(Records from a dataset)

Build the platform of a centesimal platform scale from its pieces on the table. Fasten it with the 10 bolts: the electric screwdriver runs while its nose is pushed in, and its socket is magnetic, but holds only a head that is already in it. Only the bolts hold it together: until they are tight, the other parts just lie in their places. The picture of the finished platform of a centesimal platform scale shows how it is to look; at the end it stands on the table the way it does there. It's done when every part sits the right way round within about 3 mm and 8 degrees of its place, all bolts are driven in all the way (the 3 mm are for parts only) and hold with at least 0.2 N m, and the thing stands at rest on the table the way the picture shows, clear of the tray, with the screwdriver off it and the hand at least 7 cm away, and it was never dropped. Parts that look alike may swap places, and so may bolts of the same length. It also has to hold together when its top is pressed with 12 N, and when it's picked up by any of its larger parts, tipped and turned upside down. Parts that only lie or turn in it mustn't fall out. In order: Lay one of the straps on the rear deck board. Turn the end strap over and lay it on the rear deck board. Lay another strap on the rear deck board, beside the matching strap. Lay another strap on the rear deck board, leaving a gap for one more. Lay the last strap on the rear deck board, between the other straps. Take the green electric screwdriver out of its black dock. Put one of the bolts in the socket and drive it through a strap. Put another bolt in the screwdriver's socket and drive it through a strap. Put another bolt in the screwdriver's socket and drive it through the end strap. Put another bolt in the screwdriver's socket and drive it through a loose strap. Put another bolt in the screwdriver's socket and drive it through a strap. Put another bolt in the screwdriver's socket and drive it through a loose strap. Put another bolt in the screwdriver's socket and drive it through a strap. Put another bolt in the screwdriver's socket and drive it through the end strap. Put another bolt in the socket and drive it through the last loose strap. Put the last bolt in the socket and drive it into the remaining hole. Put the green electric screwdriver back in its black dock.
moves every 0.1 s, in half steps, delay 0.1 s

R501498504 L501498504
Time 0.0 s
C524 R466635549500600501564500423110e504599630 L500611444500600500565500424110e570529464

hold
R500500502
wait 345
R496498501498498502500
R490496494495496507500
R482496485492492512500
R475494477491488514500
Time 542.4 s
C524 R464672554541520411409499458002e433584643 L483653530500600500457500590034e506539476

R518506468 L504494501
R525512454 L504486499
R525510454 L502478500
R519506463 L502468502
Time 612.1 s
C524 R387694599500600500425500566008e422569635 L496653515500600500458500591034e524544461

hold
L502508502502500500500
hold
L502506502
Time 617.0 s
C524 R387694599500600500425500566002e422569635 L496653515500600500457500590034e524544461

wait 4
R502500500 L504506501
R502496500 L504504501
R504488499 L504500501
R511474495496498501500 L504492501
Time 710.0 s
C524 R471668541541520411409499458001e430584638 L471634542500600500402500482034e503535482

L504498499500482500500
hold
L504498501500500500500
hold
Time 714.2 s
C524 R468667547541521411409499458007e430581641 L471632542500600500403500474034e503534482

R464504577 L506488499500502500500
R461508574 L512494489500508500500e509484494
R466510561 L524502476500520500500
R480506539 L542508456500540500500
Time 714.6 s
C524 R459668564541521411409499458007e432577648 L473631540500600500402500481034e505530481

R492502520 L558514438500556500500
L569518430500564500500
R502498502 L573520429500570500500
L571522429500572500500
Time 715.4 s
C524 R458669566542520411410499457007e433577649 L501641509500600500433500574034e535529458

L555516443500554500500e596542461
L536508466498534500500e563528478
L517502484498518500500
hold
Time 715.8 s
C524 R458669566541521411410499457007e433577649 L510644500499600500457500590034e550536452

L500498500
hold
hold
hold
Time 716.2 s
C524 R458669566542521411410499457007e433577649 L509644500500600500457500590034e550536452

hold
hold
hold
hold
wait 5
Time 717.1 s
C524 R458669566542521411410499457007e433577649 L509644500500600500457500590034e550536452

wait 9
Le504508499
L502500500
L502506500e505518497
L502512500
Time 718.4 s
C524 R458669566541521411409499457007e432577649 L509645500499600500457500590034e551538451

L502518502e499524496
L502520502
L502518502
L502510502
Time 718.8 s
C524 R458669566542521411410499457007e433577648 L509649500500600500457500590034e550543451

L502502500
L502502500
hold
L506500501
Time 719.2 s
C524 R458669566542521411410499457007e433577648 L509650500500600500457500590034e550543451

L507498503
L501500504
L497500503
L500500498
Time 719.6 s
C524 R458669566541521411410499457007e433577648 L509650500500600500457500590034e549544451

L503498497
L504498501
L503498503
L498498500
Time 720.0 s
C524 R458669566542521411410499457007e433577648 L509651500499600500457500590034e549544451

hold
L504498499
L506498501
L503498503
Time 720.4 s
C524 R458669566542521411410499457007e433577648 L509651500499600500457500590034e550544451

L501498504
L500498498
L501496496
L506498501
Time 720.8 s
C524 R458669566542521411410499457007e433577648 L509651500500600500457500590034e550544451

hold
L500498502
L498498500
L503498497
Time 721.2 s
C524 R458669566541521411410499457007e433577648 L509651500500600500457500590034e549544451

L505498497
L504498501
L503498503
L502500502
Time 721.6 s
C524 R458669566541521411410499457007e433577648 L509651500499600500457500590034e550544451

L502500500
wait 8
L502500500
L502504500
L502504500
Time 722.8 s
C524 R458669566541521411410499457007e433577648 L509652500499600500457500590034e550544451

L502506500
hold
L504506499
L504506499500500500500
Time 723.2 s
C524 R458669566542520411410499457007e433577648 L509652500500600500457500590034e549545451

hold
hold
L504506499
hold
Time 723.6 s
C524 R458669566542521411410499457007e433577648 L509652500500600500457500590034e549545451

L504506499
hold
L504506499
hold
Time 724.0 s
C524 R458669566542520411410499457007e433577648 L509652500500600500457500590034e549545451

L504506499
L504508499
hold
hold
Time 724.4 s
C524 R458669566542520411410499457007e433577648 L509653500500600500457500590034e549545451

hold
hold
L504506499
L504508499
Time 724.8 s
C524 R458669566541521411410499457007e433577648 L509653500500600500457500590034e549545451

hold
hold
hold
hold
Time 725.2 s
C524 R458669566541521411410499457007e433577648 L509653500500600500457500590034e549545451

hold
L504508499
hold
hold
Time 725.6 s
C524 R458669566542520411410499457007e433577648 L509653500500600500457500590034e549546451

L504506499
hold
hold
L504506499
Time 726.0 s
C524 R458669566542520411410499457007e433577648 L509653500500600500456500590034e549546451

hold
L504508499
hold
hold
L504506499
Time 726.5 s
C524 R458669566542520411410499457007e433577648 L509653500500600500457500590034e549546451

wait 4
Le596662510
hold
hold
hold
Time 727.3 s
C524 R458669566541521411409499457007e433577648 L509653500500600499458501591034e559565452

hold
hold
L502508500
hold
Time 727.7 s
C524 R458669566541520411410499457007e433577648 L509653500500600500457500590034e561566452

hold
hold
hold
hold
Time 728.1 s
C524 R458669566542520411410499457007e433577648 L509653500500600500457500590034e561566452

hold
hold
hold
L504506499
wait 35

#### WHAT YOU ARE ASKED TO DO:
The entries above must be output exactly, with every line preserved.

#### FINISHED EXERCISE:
Build the platform of a centesimal platform scale from its pieces on the table. Fasten it with the 10 bolts: the electric screwdriver runs while its nose is pushed in, and its socket is magnetic, but holds only a head that is already in it. Only the bolts hold it together: until they are tight, the other parts just lie in their places. The picture of the finished platform of a centesimal platform scale shows how it is to look; at the end it stands on the table the way it does there. It's done when every part sits the right way round within about 3 mm and 8 degrees of its place, all bolts are driven in all the way (the 3 mm are for parts only) and hold with at least 0.2 N m, and the thing stands at rest on the table the way the picture shows, clear of the tray, with the screwdriver off it and the hand at least 7 cm away, and it was never dropped. Parts that look alike may swap places, and so may bolts of the same length. It also has to hold together when its top is pressed with 12 N, and when it's picked up by any of its larger parts, tipped and turned upside down. Parts that only lie or turn in it mustn't fall out. In order: Lay one of the straps on the rear deck board. Turn the end strap over and lay it on the rear deck board. Lay another strap on the rear deck board, beside the matching strap. Lay another strap on the rear deck board, leaving a gap for one more. Lay the last strap on the rear deck board, between the other straps. Take the green electric screwdriver out of its black dock. Put one of the bolts in the socket and drive it through a strap. Put another bolt in the screwdriver's socket and drive it through a strap. Put another bolt in the screwdriver's socket and drive it through the end strap. Put another bolt in the screwdriver's socket and drive it through a loose strap. Put another bolt in the screwdriver's socket and drive it through a strap. Put another bolt in the screwdriver's socket and drive it through a loose strap. Put another bolt in the screwdriver's socket and drive it through a strap. Put another bolt in the screwdriver's socket and drive it through the end strap. Put another bolt in the socket and drive it through the last loose strap. Put the last bolt in the socket and drive it into the remaining hole. Put the green electric screwdriver back in its black dock.
moves every 0.1 s, in half steps, delay 0.1 s

R501498504 L501498504
Time 0.0 s
C524 R466635549500600501564500423110e504599630 L500611444500600500565500424110e570529464

hold
R500500502
wait 345
R496498501498498502500
R490496494495496507500
R482496485492492512500
R475494477491488514500
Time 542.4 s
C524 R464672554541520411409499458002e433584643 L483653530500600500457500590034e506539476

R518506468 L504494501
R525512454 L504486499
R525510454 L502478500
R519506463 L502468502
Time 612.1 s
C524 R387694599500600500425500566008e422569635 L496653515500600500458500591034e524544461

hold
L502508502502500500500
hold
L502506502
Time 617.0 s
C524 R387694599500600500425500566002e422569635 L496653515500600500457500590034e524544461

wait 4
R502500500 L504506501
R502496500 L504504501
R504488499 L504500501
R511474495496498501500 L504492501
Time 710.0 s
C524 R471668541541520411409499458001e430584638 L471634542500600500402500482034e503535482

L504498499500482500500
hold
L504498501500500500500
hold
Time 714.2 s
C524 R468667547541521411409499458007e430581641 L471632542500600500403500474034e503534482

R464504577 L506488499500502500500
R461508574 L512494489500508500500e509484494
R466510561 L524502476500520500500
R480506539 L542508456500540500500
Time 714.6 s
C524 R459668564541521411409499458007e432577648 L473631540500600500402500481034e505530481

R492502520 L558514438500556500500
L569518430500564500500
R502498502 L573520429500570500500
L571522429500572500500
Time 715.4 s
C524 R458669566542520411410499457007e433577649 L501641509500600500433500574034e535529458

L555516443500554500500e596542461
L536508466498534500500e563528478
L517502484498518500500
hold
Time 715.8 s
C524 R458669566541521411410499457007e433577649 L510644500499600500457500590034e550536452

L500498500
hold
hold
hold
Time 716.2 s
C524 R458669566542521411410499457007e433577649 L509644500500600500457500590034e550536452

hold
hold
hold
hold
wait 5
Time 717.1 s
C524 R458669566542521411410499457007e433577649 L509644500500600500457500590034e550536452

wait 9
Le504508499
L502500500
L502506500e505518497
L502512500
Time 718.4 s
C524 R458669566541521411409499457007e432577649 L509645500499600500457500590034e551538451

L502518502e499524496
L502520502
L502518502
L502510502
Time 718.8 s
C524 R458669566542521411410499457007e433577648 L509649500500600500457500590034e550543451

L502502500
L502502500
hold
L506500501
Time 719.2 s
C524 R458669566542521411410499457007e433577648 L509650500500600500457500590034e550543451

L507498503
L501500504
L497500503
L500500498
Time 719.6 s
C524 R458669566541521411410499457007e433577648 L509650500500600500457500590034e549544451

L503498497
L504498501
L503498503
L498498500
Time 720.0 s
C524 R458669566542521411410499457007e433577648 L509651500499600500457500590034e549544451

hold
L504498499
L506498501
L503498503
Time 720.4 s
C524 R458669566542521411410499457007e433577648 L509651500499600500457500590034e550544451

L501498504
L500498498
L501496496
L506498501
Time 720.8 s
C524 R458669566542521411410499457007e433577648 L509651500500600500457500590034e550544451

hold
L500498502
L498498500
L503498497
Time 721.2 s
C524 R458669566541521411410499457007e433577648 L509651500500600500457500590034e549544451

L505498497
L504498501
L503498503
L502500502
Time 721.6 s
C524 R458669566541521411410499457007e433577648 L509651500499600500457500590034e550544451

L502500500
wait 8
L502500500
L502504500
L502504500
Time 722.8 s
C524 R458669566541521411410499457007e433577648 L509652500499600500457500590034e550544451

L502506500
hold
L504506499
L504506499500500500500
Time 723.2 s
C524 R458669566542520411410499457007e433577648 L509652500500600500457500590034e549545451

hold
hold
L504506499
hold
Time 723.6 s
C524 R458669566542521411410499457007e433577648 L509652500500600500457500590034e549545451

L504506499
hold
L504506499
hold
Time 724.0 s
C524 R458669566542520411410499457007e433577648 L509652500500600500457500590034e549545451

L504506499
L504508499
hold
hold
Time 724.4 s
C524 R458669566542520411410499457007e433577648 L509653500500600500457500590034e549545451

hold
hold
L504506499
L504508499
Time 724.8 s
C524 R458669566541521411410499457007e433577648 L509653500500600500457500590034e549545451

hold
hold
hold
hold
Time 725.2 s
C524 R458669566541521411410499457007e433577648 L509653500500600500457500590034e549545451

hold
L504508499
hold
hold
Time 725.6 s
C524 R458669566542520411410499457007e433577648 L509653500500600500457500590034e549546451

L504506499
hold
hold
L504506499
Time 726.0 s
C524 R458669566542520411410499457007e433577648 L509653500500600500456500590034e549546451

hold
L504508499
hold
hold
L504506499
Time 726.5 s
C524 R458669566542520411410499457007e433577648 L509653500500600500457500590034e549546451

wait 4
Le596662510
hold
hold
hold
Time 727.3 s
C524 R458669566541521411409499457007e433577648 L509653500500600499458501591034e559565452

hold
hold
L502508500
hold
Time 727.7 s
C524 R458669566541520411410499457007e433577648 L509653500500600500457500590034e561566452

hold
hold
hold
hold
Time 728.1 s
C524 R458669566542520411410499457007e433577648 L509653500500600500457500590034e561566452

hold
hold
hold
L504506499
wait 35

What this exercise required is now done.